Response: We thank the reviewer for this valuable observation. The reviewer’s comment has given us new insight that using an index to measure political participation is indeed a viable suggestion. Consequently, in our further analysis, we use the intensity of political participation as a way of measuring the intensity of individual political participation. Moreover, according to the number of respondents' political participation categories, the observation objects are divided into mild political participants (1-2 items) and severe political participants (3-7 items). It is found that mild political participation can significantly improve the life satisfaction of urban residents, while heavy political participation has no significant effect on individual life satisfaction (see page 27, line 480-490). However, considering that our research topic is whether political participation has a significant impact on the life satisfaction of urban residents, and to explore the difference in life satisfaction between urban residents with and without political participation, we still use Dummy variables to measure the political participation of individuals. Of course, in the upcoming study on the impact of political participation, we will more comprehensively adopt the reviewers' opinions and use the number of political participation to measure the degree of political participation.
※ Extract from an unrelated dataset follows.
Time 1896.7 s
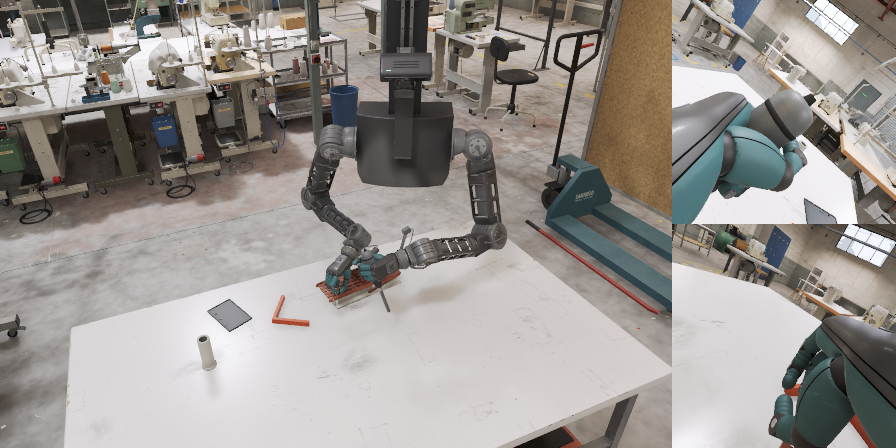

3. Probably it will make sense to estimate the logit or probit model since the dependent variable has an ordered scale (not OLS). Especially for the fact to compare it with PSM logit later. Comparison of OLS with PSM logit would not be that correct if compare ordered logit with PSM logit.
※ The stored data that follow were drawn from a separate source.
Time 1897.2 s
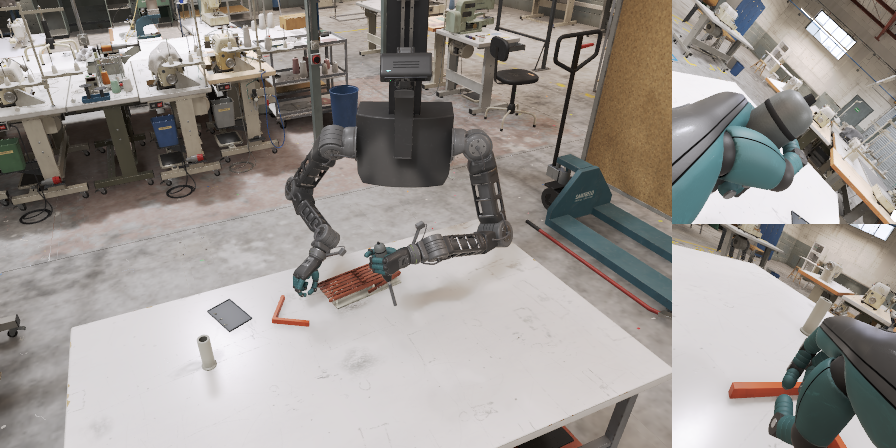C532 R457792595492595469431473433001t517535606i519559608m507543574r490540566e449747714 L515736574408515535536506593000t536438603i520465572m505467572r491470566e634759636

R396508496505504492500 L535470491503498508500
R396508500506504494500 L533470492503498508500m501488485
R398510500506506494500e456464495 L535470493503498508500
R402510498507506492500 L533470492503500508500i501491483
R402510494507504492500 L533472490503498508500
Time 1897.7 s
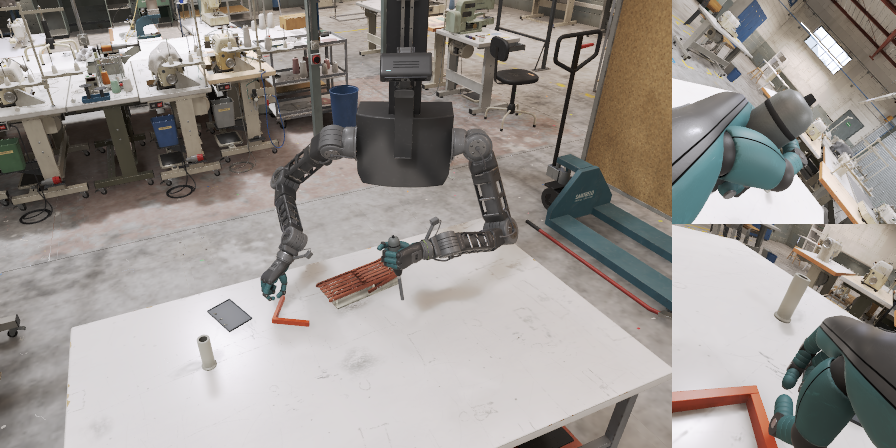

Response: We thank the reviewer for this pertinent comment. When the dependent variable is an ordinal scale, it makes more sense to use a logit model or a probit model. However, some studies have revealed that when ordinal variables have many assignment intervals, they can also be treated as continuous variables, and the OLS model can be used [1]. Therefore, we use an OLS model that is easier for readers to understand for regression. In addition, the reviewer’s evaluation of the PSM model is biased due to our simplistic introduction to the PSM model. We are sorry for this oversight. In the revised version, we have introduced the PSM model in more detail so that readers can understand the principle and function of the model more clearly.

references:

[1] Ferrer-i-Carbonell A, Frijters P. How Important is Methodology for the Estimates of the Determinants of Happiness? Econ J (2004) 114:641-659. doi: 10.1111/j.1468-0297.2004.00235.x

4. In the Data description section the authors stated that the data has a total of 10243 individuals, and the urban population is 2577, why not have estimations of the non-urban population to see if political participation in rural areas has any impact on life satisfaction? Later on page 20 the authors are placing that comparison actually, but initially, it is not discussed either in the introduction or in the methodology, not even in the data description.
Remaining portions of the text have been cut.